During the breeding season, the female boa constrictor emits pheromones from her cloaca to attract males, which may then wrestle to select one to breed with her. During breeding, the male curls his tail around the female's and the hemipenes (or male reproductive organs) are inserted. Copulation can last from a few minutes to several hours and may occur several times over a period of a few weeks.

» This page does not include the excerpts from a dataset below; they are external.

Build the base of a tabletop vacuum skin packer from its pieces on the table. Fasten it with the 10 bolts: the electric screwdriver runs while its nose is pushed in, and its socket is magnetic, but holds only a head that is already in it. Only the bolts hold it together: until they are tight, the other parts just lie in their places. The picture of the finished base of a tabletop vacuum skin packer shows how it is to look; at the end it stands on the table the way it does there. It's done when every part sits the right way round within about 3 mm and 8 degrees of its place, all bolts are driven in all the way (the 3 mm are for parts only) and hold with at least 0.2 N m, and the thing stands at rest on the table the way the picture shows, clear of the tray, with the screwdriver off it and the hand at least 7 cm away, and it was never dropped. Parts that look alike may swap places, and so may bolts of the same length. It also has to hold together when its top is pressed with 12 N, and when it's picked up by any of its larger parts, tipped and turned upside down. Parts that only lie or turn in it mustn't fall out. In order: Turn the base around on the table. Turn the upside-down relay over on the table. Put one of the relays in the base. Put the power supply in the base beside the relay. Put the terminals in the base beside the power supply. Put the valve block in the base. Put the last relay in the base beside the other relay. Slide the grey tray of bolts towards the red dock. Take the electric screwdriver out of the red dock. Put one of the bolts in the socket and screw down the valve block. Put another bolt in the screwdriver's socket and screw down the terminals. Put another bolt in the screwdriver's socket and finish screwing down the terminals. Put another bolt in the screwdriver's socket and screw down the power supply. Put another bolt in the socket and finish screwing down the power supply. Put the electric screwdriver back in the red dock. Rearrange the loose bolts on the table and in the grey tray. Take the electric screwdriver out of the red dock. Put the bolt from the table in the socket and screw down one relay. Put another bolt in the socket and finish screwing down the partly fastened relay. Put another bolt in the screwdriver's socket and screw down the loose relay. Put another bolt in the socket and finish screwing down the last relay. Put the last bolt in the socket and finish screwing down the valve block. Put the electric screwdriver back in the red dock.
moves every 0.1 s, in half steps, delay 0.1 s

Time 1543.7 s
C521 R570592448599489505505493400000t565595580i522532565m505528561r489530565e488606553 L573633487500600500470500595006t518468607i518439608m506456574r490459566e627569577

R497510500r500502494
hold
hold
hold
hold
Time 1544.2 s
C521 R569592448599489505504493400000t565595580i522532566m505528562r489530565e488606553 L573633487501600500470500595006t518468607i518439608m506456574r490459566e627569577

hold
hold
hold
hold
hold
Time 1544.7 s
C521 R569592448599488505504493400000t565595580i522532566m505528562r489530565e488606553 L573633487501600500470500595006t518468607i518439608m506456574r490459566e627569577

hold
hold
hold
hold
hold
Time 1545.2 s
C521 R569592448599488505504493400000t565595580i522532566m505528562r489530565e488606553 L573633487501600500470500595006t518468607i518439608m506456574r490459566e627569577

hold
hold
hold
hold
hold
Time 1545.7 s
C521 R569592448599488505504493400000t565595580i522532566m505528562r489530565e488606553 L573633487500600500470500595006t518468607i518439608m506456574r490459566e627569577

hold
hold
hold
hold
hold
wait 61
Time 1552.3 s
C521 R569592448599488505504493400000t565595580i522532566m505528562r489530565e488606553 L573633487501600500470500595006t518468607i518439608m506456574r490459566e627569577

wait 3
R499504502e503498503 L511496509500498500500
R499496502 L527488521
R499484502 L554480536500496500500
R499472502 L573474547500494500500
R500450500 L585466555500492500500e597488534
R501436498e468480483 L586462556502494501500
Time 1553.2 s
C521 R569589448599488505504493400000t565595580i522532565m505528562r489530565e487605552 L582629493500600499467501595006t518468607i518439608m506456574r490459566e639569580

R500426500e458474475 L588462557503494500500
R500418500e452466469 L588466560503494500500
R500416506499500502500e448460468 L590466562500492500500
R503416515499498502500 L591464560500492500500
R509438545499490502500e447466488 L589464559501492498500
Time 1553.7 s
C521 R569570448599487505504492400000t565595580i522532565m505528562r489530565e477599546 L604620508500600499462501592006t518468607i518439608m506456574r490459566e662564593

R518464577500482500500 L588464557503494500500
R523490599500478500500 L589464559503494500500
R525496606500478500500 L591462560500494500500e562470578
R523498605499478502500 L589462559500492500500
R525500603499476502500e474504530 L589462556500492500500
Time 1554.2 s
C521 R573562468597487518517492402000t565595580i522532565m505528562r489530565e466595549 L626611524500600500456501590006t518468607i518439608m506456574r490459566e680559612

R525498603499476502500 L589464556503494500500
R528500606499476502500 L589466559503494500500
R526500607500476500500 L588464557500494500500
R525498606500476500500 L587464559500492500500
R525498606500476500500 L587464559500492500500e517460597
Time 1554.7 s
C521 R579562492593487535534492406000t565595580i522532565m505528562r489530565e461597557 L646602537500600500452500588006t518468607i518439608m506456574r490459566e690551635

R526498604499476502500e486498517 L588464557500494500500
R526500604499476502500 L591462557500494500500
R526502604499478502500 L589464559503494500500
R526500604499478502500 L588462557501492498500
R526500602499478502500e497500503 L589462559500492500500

After this period, ovulation may not occur immediately, but the female can hold the sperm inside her for up to one year. When the female ovulates, a midbody swell can be noticed that appears similar to the snake having eaten a large meal. The female then sheds two to three weeks after ovulation, in what is known as a post-ovulation shed which lasts another 2–3 weeks, which is longer than a normal shed. The gestation period, which is counted from the postovulation shed, is around 100–120 days. The female then gives birth to young that average 15–20 inch in length. The litter size varies between females but can be between 10 and 65 young, with an average of 25, although some of the young may be stillborn or unfertilized eggs known as "slugs". The young are independent at birth and grow rapidly for the first few years, shedding regularly (once every one to two months). At 3–4 years, boa constrictors become sexually mature and reach the adult size of 6–10 ft, although they continue to grow at a slow rate for the rest of their lives. At this point, they shed less frequently, about every 2–4 months.

==Captivity==
Though still exported from South America in significant numbers, they are widely bred in captivity. Captive life expectancy is 20 to 30 years, with rare accounts of over 40 years. The greatest reliable age recorded for a boa constrictor in captivity is 40 years, 3 months, and 14 days. This boa constrictor was named Popeye and died in the Philadelphia Zoo, Pennsylvania, on April 15, 1977.

Up to 41.5% of captive boas test positive for eosinophilic inclusion bodies.

==Economic significance==
Boa constrictors are very popular within the exotic pet trade and have been both captured in the wild and bred in captivity. Today, most captive boa constrictors are captive-bred, but between 1977 and 1983, 113,000 live boa constrictors were imported into the United States. These huge numbers of wild-caught snakes have put considerable pressure on some wild populations. Boa constrictors have also been hunted for their meat and skins, and are a common sight at markets within their geographic range. After the reticulated python, boa constrictors are the snake most commonly killed for snakeskin products, such as shoes, bags, and other items of clothing. In some areas, they have an important role in regulating the opossum populations, preventing the potential transmission of leishmaniasis to humans.

==Conservation==
All boa constrictors fall under CITES and are listed under CITES Appendix II, except B. c. occidentalis, which is listed in CITES Appendix I.

In some regions, boa constrictor numbers have been severely hit by predation from humans and other animals and over-collection for the exotic pet and snakeskin trades. Most populations, though, are not under threat of immediate extinction; thus, they are within Appendix II rather than Appendix I.